Я кричу, преувеличенно жестикулирую, изображаю отвращение, чтобы скрыть волнение. Да и могла ли я холодно встретиться с товарищем, с которым проработала на сцене более шести лет, увидеть его снова в этом знакомом окружении – гримуборной, выгороженной за кулисами временными стенками из неструганых досок? «Эдем» – это бывший цирк, который давно уже утратил запах конюшен и тёплой соломенной подстилки. Теперь это помещение сдают то под киносъёмки, то под кафе-варьете, то под театральные спектакли, ни один из его временных владельцев и в мыслях не имел сделать это помещение хоть немного более комфортабельным, хоть как-то украсить его. В этот вечер Браг между двумя кинофильмами играл там пантомиму «Чары», что является всего лишь переделкой нашего старого номера «Превосходство», несколько изменённого, который Браг, так сказать, приперчил эротическими танцами со вставленным эпизодом «Чёрной мессы» и обновлёнными декорациями. Юная Карменсита, которая сменила меня в этой пантомиме, красуется чёрным силуэтом на оранжевой афише, афише Рене Нере, но публика не вникает в такие мелочи… Тем не менее я поймала себя на том, что ищу над порталом «Эдема» своё имя в освещённой бегущей строке, и, открыв дверь в гримуборную Брага, с трудом подавила в себе ревнивое чувство партнёра, которого предали…

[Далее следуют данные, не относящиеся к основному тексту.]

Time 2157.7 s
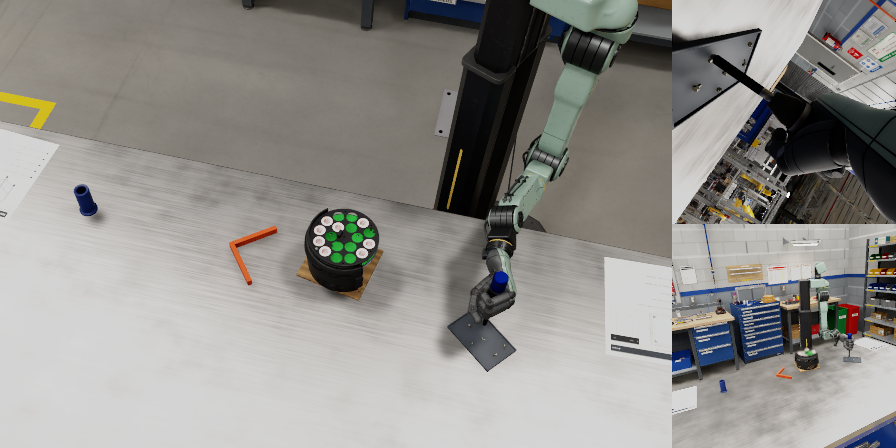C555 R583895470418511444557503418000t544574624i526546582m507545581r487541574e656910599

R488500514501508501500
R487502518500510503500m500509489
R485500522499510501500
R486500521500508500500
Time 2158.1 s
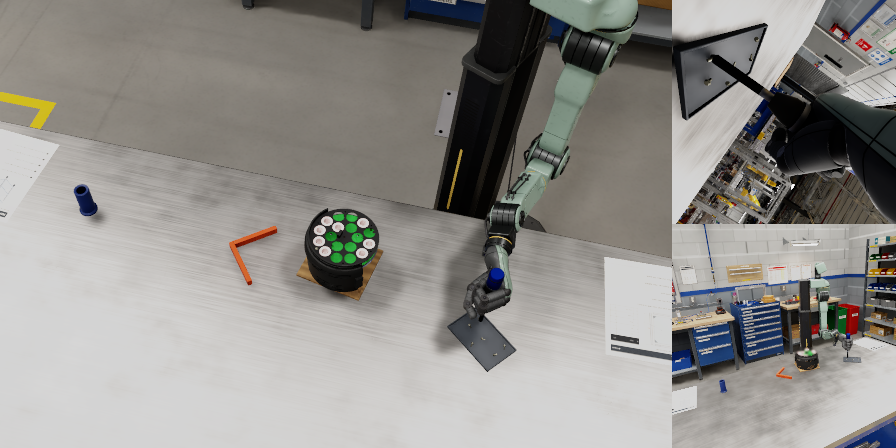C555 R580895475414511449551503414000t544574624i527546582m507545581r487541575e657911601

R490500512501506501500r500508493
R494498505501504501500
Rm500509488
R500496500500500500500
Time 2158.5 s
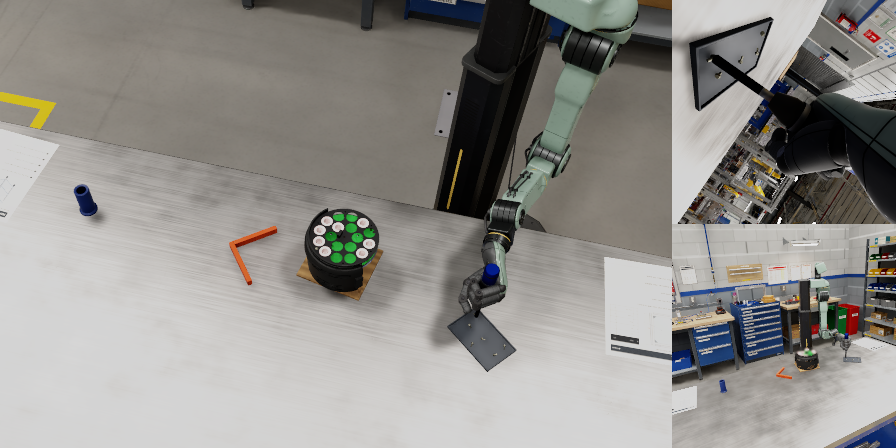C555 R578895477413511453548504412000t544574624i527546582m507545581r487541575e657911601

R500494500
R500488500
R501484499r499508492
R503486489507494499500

Ведь он теперь «лицедействует» без меня, он, который был моим учителем, моим честным и строгим другом, выступает с другой… Сожалеет ли он, что меня с ним нет? От слезы ли или от лиловой подводки глаз так блестит его чёрный взгляд? Всё равно, правды он мне не скажет, и первые слова, которыми мы обмениваемся, звучат не без злой иронии: он называет меня Золотой Крысой из-за того наследства, что я получила от Марго, а я его – Знаменитым Мимом из-за афиши, которую он в своё время сам для себя сочинил… Но наша радость, вполне реальная, выражается в смехе, в дурашливых звуках, когда-то ритуальных– «У-ха-ха!» английского клоуна, на которое ответом служит мурлыканье влюблённой киски, – в дружеских похлопываниях по плечу, которые умеряют мою ревнивую дрожь. Динамо-машины, что под нашими ногами, беспрестанно гудят и распространяют, помимо невыносимой жары, запах угля и машинного масла. В гримуборной Брага царит жар и дух котельной – я распахиваю пальто.